Eight Puzzle Domain API "implementation"

/* - - - - - - - - - - - - - - - - - - - - - - - - - - - - - - - - - - - - -
   eight puzzle domain problem
- - - - - - - - - - - - - - - - - - - - - - - - - - - - - - - - - - - - - */

s( [Empty | Tiles], [Tile | Tiles1], 1) :-
        swap( Empty, Tile, Tiles, Tiles1).

% Heuristic estimate h is the sum of distances of each tile
% from its 'home' square plus 3 times 'sequence' score
h( [_Empty | Tiles], H) :-
        goal( [_Empty1 | GoalSquares]),
        totdist( Tiles, GoalSquares, D),
        seq_score( Tiles, S),
        H #= D + 3*S.


start1( [2/2,1/3,3/2,2/3,3/3,3/1,2/1,1/1,1/2]).

?- _+\(time((start1(Pos),
             bestfirst( Pos, Sol),
             showsol( Sol)))
     ).
%@ 
%@ ---
%@ 134
%@ 8 2
%@ 765
%@ ---
%@ 134
%@ 82 
%@ 765
%@ ---
%@ 13 
%@ 824
%@ 765
%@ ---
%@ 1 3
%@ 824
%@ 765
%@ ---
%@ 123
%@ 8 4
%@ 765   % CPU time: 0.005s, 7_635 inferences
%@    true
%@ ;  ... .

Using DCGs for Domain Specific Languages(?)

My initial attraction to Prolog was actually from DCGs, because (assuming you are good at Prolog and DCGs, which is turning out to be much harder than I thought!), it should be very possible to quickly write up a domain specific language (provided you understand the domain well) to accomplish good abstractions via syntax directed translation while staying close to the core Prolog abstractions, but that's still pretty hypothetical :)

Wrap-up

Like any other code organization techniques, these have pros and cons.
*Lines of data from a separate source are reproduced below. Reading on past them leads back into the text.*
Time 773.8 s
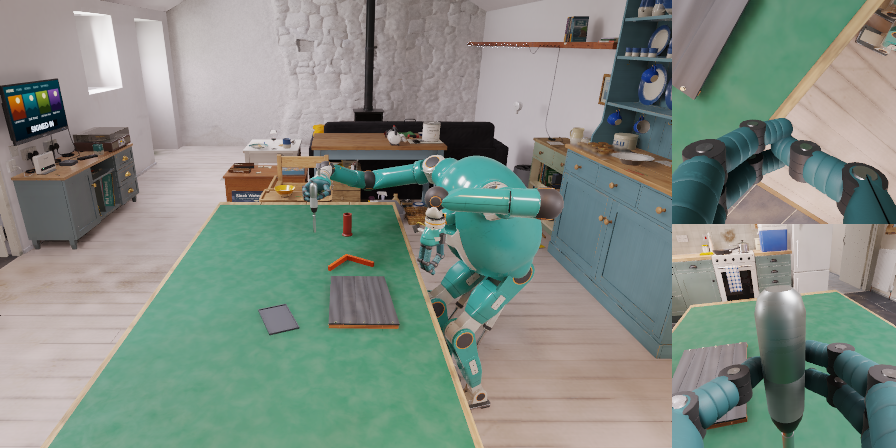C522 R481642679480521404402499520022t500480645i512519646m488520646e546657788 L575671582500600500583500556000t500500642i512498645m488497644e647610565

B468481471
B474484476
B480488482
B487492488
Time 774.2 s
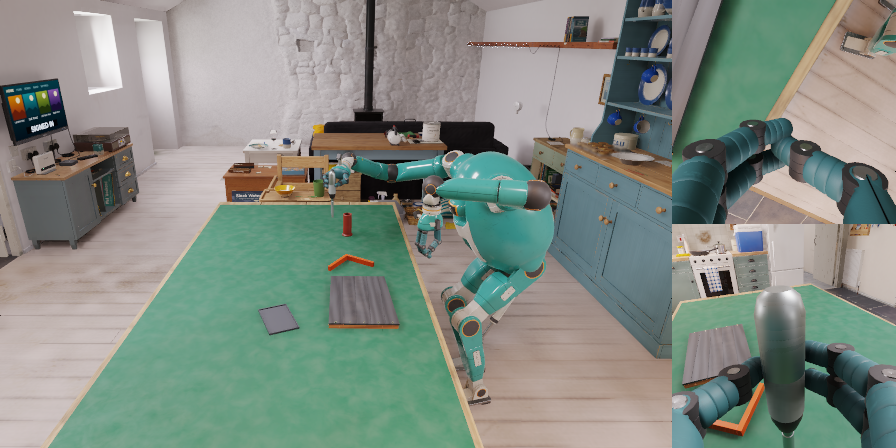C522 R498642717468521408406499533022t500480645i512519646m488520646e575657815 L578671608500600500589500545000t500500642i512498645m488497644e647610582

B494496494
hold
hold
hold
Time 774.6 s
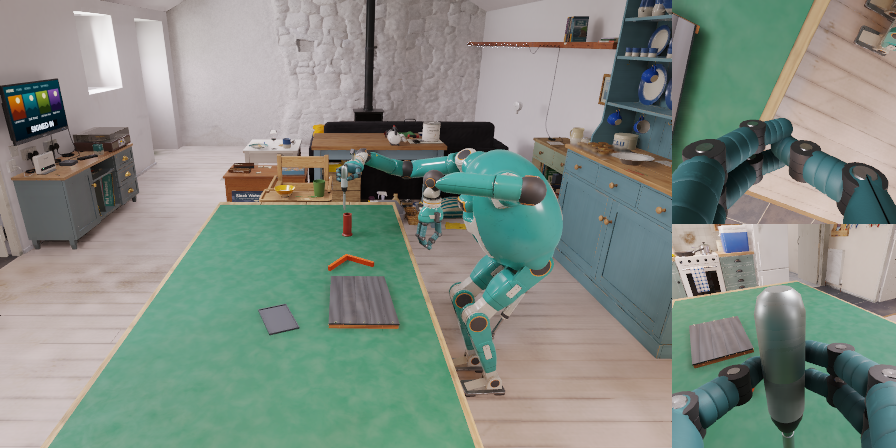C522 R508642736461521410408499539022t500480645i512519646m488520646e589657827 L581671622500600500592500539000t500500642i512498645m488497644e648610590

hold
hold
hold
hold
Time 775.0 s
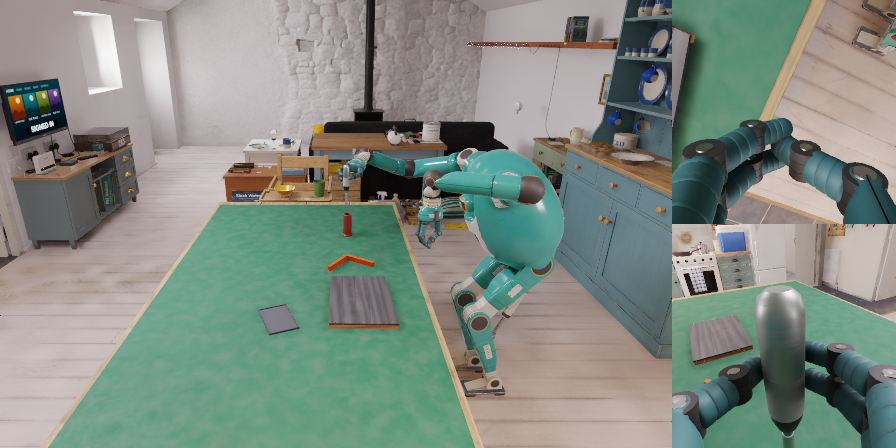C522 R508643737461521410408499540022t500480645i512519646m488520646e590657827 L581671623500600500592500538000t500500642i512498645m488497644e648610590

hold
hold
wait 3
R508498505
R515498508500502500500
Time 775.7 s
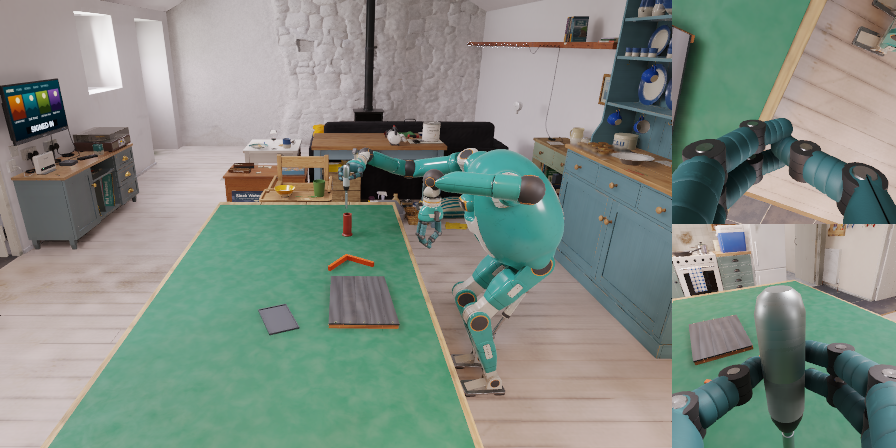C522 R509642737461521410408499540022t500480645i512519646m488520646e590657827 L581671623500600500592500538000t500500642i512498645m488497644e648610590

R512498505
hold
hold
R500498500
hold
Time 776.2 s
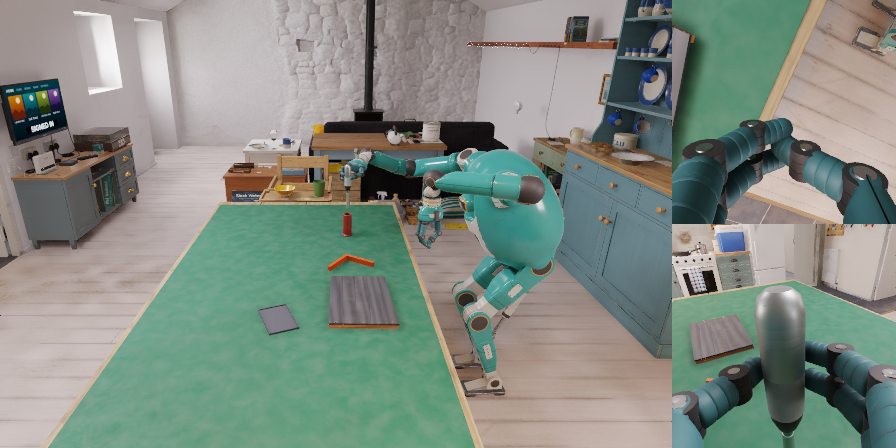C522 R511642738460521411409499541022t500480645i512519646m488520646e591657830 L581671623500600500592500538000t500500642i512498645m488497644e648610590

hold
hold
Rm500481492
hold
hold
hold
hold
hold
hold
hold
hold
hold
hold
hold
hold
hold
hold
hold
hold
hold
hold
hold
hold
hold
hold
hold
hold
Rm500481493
I have a feeling that Prolog suffers from some of the same issues that lisp and Forth/PostScript do -- meaning, there are many (wonderful) ways to write abstractions, but the more you stray from core abstractions and the more "magic" that gets introduced (e.g., lisp macros), there can be some long term consequences for that approach. Likewise, not using enough abstractions results in a lot of highly coupled, repetitive code, codesprawl, and disorganization.

I don't yet know what the trade-offs of using DCGs for DSLs are at scale.

Curious what everyone's thoughts are, here! What did I miss? What did I overlook or get wrong?

[bakaq]

users are able to define goal_expansion/2 and term_expansion/2 in their modules and they will be invoked in some way

That is goal expansion, not attributed variables. They are often used together to create nice interfaces, like in library(clpz). For attributed variables you need to define attribute_goals//1 and/or verify_attributes/3. goal_expansion/2 and term_expansion/2 are run when consulting files. verify_attributes/3 is called on unification. If you want simple examples of attributed variables, I think library(freeze) and library(dif) are good starting points.

[jjtolton]

I knew I should've taken notes!! Thanks for pointing that out!

[haijinSk]

Inspired, I was thinking: in Prolog, can I conceptualize a computation in an object-oriented way? At least one aspect, the central aspect of OOP, computation by sending messages? Of course, as I'm a programming and Prolog beginner, I can use only a small subset of Prolog , without low-level predicates, so only very simple and immutable objects... And of course, the concept how to do OOP without an OOP language is not from my head.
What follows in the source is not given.